I know someone right now defaulting on 3 million dollars worth of loans, 770 credit score and living in a McMansion(of course not defaulting on that one!) in NC…so what are the banks, who are getting back these properties worth 40% less than the mortgage(s) they have on them, going to do?…and this story is being repeated everywhere…
Banks need to return back to the good ole days where if you did have a blemish on your credit, and had a feasible explanation you could write a letter or put a bigger downpayment….These foreclosures coming on the market aren’t just hurting investors or liar loan borrowers, they are degrading whole communities where hard working people saved, bought, didn’t helco and are now paying the price as crime and empty lots surround them…
There is nothing wrong with owning and there is nothing wrong with renting..however, there is something wrong when lenders contribute to parties being put into a situation they should never have been ALLOWED to enter into the first place..
AustrianEconomist-
I agree completely.
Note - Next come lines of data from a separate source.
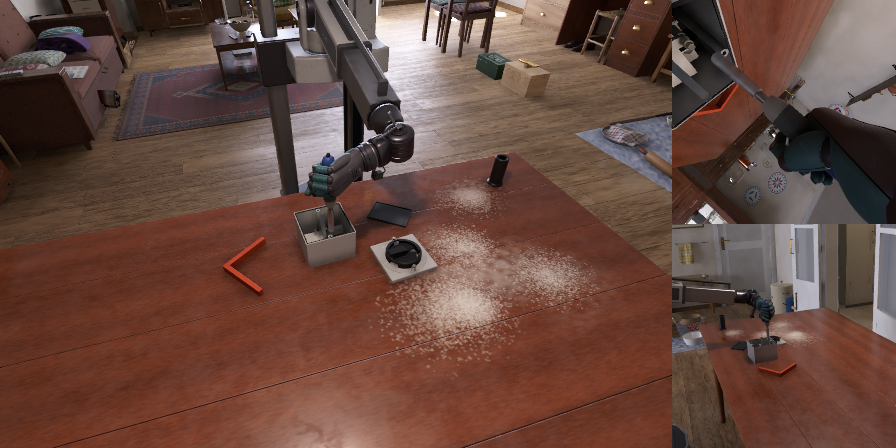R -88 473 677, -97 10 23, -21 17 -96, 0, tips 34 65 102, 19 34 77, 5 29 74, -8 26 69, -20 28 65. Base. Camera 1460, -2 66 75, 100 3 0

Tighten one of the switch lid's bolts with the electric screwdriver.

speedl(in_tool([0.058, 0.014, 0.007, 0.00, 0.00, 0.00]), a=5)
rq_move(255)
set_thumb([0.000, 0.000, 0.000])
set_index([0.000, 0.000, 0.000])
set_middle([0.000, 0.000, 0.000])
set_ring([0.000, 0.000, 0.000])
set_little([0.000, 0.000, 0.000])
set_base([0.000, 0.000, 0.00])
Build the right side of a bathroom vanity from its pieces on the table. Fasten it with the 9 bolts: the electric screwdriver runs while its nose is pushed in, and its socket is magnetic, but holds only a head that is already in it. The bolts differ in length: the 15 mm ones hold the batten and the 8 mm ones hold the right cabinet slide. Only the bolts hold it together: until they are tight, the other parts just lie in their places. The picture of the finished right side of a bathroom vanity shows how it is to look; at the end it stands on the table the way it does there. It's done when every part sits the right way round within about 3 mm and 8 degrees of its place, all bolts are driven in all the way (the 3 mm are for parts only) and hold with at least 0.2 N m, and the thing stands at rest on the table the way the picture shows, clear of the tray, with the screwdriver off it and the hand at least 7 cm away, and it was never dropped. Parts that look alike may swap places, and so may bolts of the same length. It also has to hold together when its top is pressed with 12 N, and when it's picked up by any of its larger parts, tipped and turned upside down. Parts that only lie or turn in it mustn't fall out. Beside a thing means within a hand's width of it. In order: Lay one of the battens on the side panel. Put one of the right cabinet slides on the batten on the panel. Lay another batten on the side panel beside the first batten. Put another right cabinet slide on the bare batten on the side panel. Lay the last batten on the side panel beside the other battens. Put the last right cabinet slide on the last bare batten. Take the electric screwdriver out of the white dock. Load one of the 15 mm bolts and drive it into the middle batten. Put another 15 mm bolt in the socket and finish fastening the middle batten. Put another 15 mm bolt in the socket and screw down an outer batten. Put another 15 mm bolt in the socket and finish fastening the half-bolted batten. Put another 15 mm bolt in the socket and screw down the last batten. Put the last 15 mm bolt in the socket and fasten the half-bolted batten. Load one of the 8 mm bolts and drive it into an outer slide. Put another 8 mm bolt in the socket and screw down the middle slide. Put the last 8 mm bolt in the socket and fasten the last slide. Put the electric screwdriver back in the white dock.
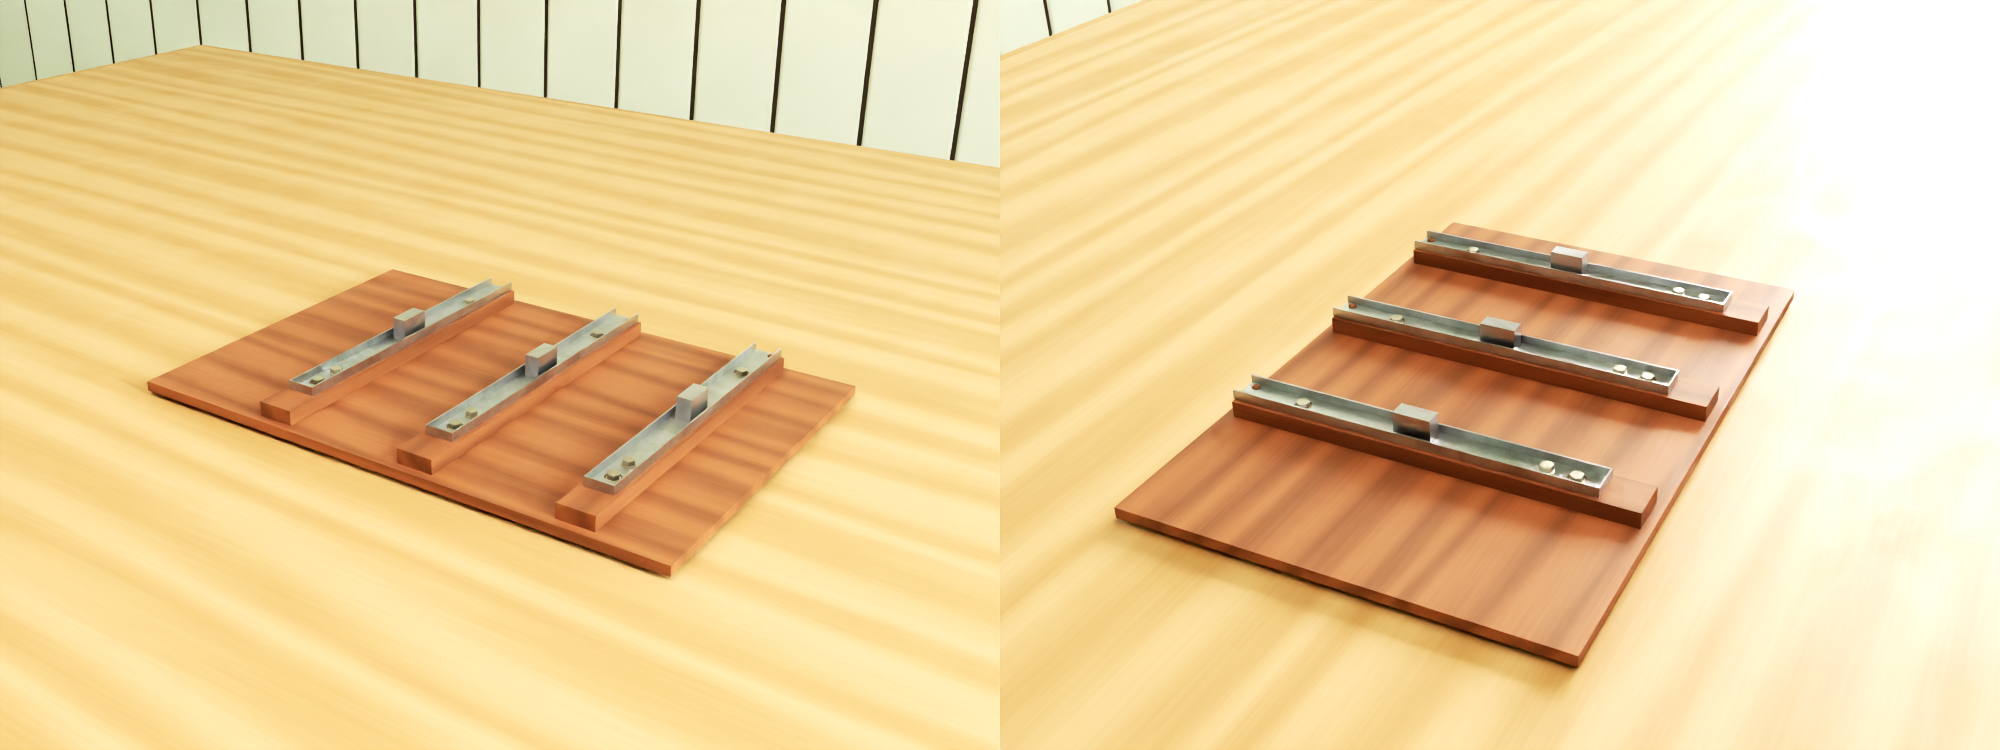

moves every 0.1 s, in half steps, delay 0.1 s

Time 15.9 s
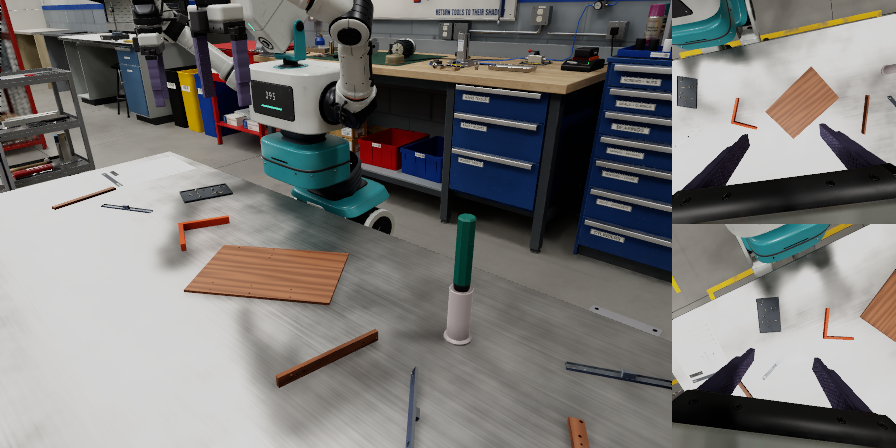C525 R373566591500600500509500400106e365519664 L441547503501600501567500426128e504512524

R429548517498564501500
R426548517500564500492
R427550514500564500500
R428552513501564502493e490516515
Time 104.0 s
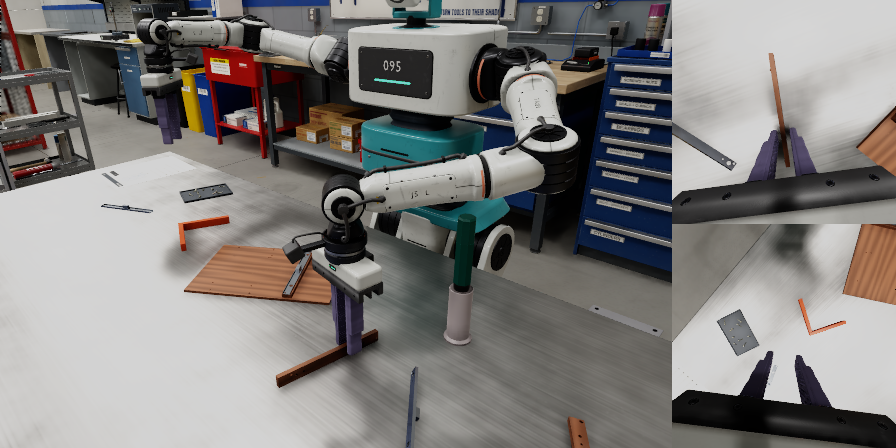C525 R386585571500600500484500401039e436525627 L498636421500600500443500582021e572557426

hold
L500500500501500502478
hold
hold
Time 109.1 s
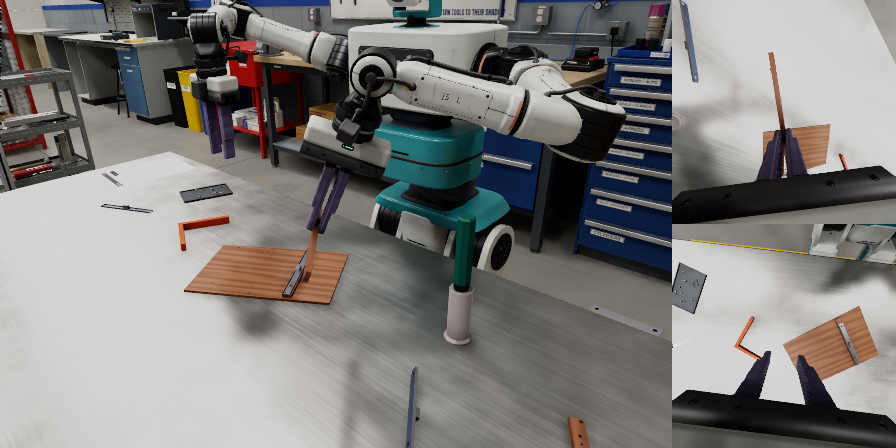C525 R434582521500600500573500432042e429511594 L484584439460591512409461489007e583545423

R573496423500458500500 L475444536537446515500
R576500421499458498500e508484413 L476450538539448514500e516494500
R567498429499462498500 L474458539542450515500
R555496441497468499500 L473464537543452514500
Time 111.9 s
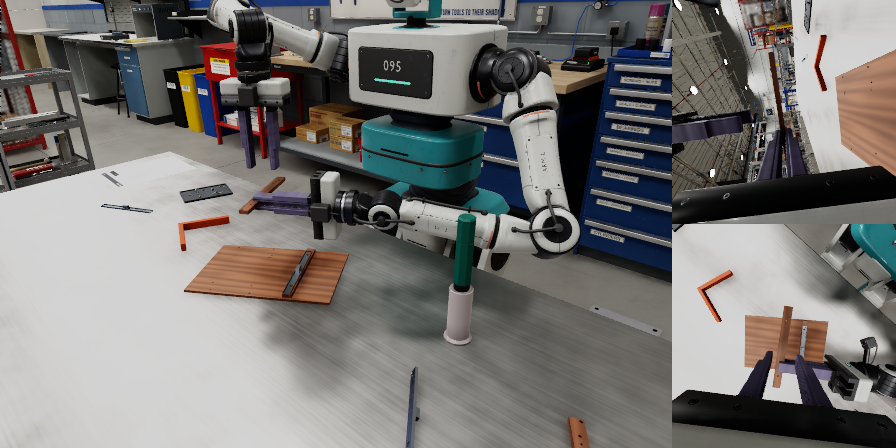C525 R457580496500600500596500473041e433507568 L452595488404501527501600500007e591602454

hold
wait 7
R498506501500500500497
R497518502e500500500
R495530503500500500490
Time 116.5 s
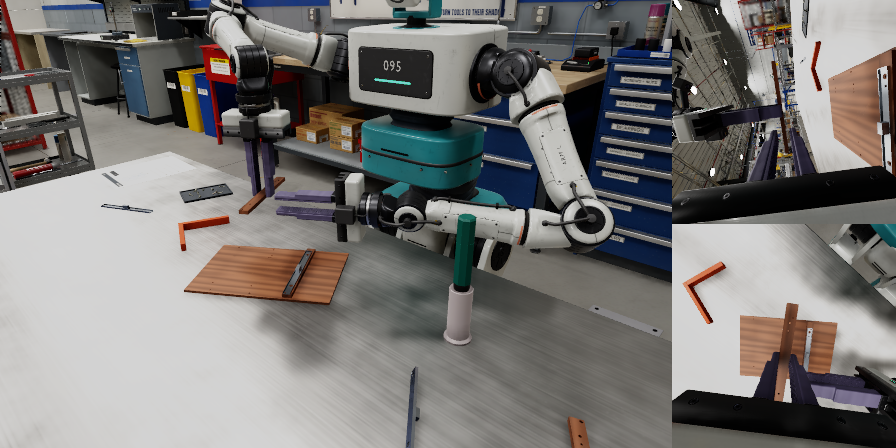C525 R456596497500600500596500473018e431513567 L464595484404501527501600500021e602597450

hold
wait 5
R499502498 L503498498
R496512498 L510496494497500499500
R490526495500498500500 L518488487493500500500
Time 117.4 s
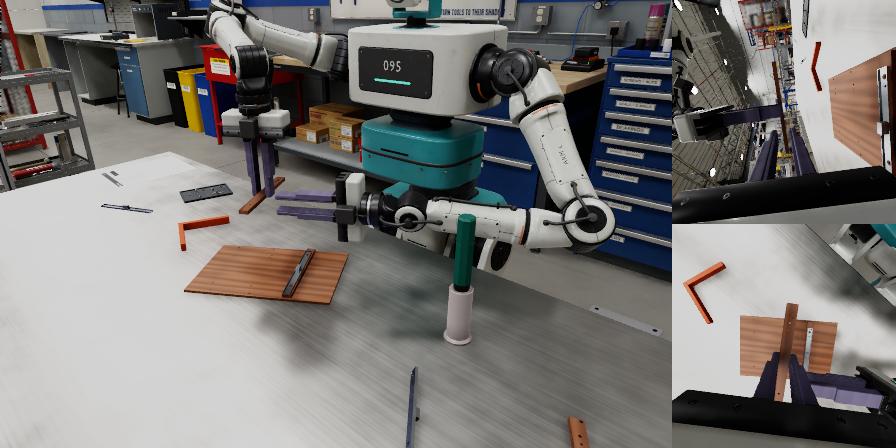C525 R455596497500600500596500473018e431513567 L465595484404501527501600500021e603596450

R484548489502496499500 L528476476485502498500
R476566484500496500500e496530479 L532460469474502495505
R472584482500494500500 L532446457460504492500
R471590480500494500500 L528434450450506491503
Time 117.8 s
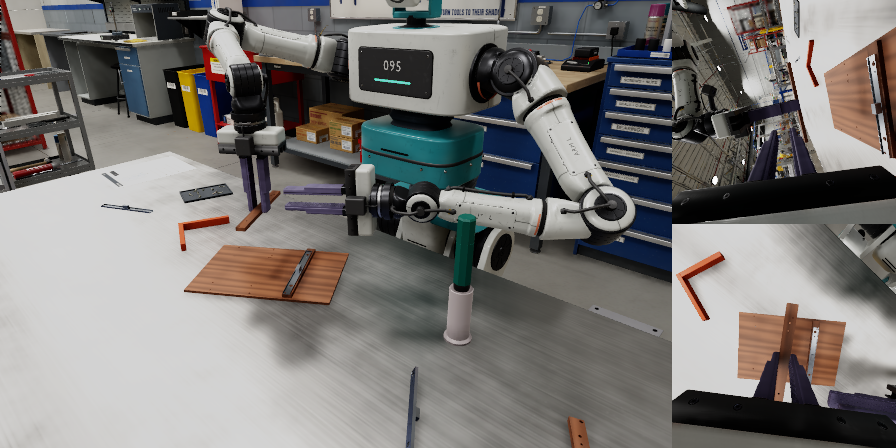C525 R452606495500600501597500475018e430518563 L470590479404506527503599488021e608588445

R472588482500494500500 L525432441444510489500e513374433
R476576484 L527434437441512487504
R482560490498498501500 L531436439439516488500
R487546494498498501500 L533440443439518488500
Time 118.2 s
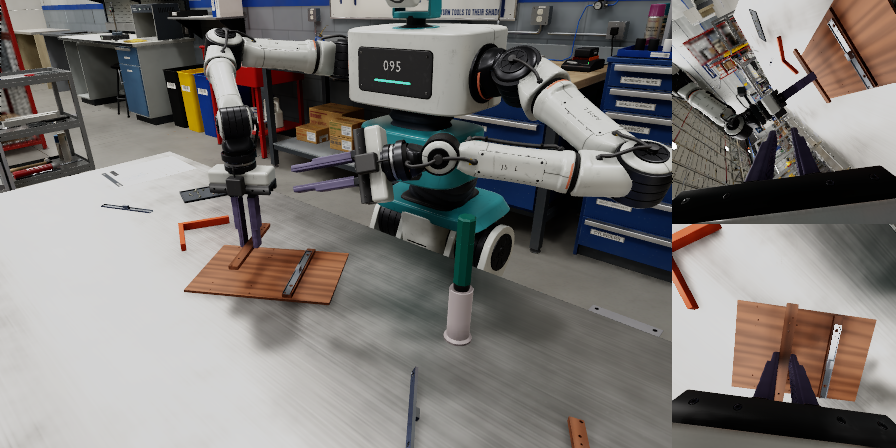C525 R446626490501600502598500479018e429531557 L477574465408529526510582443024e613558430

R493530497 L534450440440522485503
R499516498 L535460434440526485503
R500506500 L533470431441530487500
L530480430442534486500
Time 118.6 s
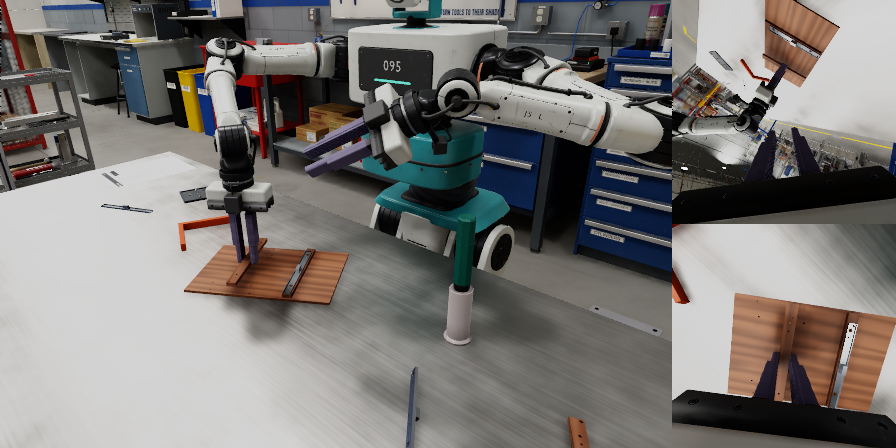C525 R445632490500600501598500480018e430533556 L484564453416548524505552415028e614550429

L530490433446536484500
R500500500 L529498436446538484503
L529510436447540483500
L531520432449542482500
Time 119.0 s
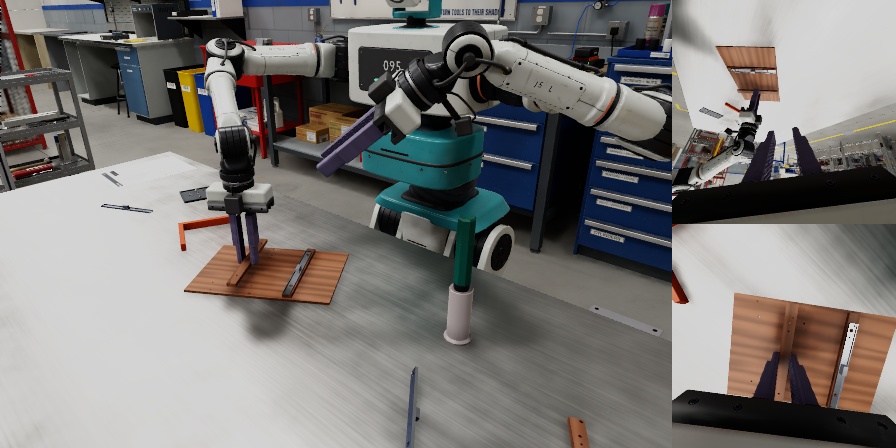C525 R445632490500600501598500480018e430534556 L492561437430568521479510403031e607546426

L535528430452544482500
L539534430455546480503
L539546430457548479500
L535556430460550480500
I believe that many of the areas that are reporting an increase in sales are “sucker’s rallies”- a lot of investors are stepping in hoping they will make money because we are “near the bottom”. We could end up with more walkers when values fall further.
Until rents are more in line with buying, a doubt we’ll see a floor or motivation for buyers to return to the market.
All planned, all planned, all planned. The laxity was planned, the strictness is planned. Isn’t it obvious there is nothing more to be looted in the housing establishment, for now? So for the time being (hey–maybe forever), be strict.
But there IS still more to be looted in the housing establishment. Specifically, YOUR housing. Look around and kiss it goodbye.
Stand by the for the next leg down.
jryskmpr,
my father believes in huge malovelant cabals as well.
If you’re anything like him, I pity you.
>>there IS still more to be looted in the
>> housing establishment. Specifically, YOUR
>> housing. Look around and kiss it goodbye.
Okay, I’ll bite. How so?
If you want to be credited for having predicted something that happens in the future, you’ll have to be far far more specific than that. Anybody can paint a broad brush and later on point to some random item that “proves it right”. Give us the details.
MikeC (#12) -
K pitches wildly but his fastball can top 100 mph at times, so it’s dangerous to underestimate him. Probably his best Doom moment came in the information he contributed for this December 2006 post.
Crispy cited it in this CRisk comment a year later where they were asking “what hit us” with respect to ABX. K’s contribution was probably key to Aaron’s starting up the Implode-O-Meter in early January 2007.
You don’t have to believe in huge malevolent cabals to believe this will get worse.
Just thinking good old “Murphy” gets you there.
I think that things will start to look a little more rosy…..for now. However, like the stock market, that bounces up, then down lower…so will this housing market be. I am predicting that the next set of housing numbers will look a little better temporarily.
Wait until the recession hit is full swing and people start losing their jobs. Not to mention, inflation and gas prices. OUCH! Alt-A loan defaults are starting to hit, then next year, the 5 year ARMs will readjust. OUCH!
Hutch,
You don’t have to believe in huge malevolent cabals to believe this will get worse.
Just thinking good old “Murphy” gets you there.
Yep. Just saying organized malfeasence isn’t likely. Plain old imprudence and greed explains everything quite well.
Looks like Fannie Mae is lifting the 5% LTV restrictions for all declining areas staring tomorrow. Maybe that will help some folks afford the down payments?
Wait until the recession hit is full swing and people start losing their jobs.
Already there. Among the largest and most profitable law firms in the U.S., layoffs of staff and attorneys have already begun in earnest.